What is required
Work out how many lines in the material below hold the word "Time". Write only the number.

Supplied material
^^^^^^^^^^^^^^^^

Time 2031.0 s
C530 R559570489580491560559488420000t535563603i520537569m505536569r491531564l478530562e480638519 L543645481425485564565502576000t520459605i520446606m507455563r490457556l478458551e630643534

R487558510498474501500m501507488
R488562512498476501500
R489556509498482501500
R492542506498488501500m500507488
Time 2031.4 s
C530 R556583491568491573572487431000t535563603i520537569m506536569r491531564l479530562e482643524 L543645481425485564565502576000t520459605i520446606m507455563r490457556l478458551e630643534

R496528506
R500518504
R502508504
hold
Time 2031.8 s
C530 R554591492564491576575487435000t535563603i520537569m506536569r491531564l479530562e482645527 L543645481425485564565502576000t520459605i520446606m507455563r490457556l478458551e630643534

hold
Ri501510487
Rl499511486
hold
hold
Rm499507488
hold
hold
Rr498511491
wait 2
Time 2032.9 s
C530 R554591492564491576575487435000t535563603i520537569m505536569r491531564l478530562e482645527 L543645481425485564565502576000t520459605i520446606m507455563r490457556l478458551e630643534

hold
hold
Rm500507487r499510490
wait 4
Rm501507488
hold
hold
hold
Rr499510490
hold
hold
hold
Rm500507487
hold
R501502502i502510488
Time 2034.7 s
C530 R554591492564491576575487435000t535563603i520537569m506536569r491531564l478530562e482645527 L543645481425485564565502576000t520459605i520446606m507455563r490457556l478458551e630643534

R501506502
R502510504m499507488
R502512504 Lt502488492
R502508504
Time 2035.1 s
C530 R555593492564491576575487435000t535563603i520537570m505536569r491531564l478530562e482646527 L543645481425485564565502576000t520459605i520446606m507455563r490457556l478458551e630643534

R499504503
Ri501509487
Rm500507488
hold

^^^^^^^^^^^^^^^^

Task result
6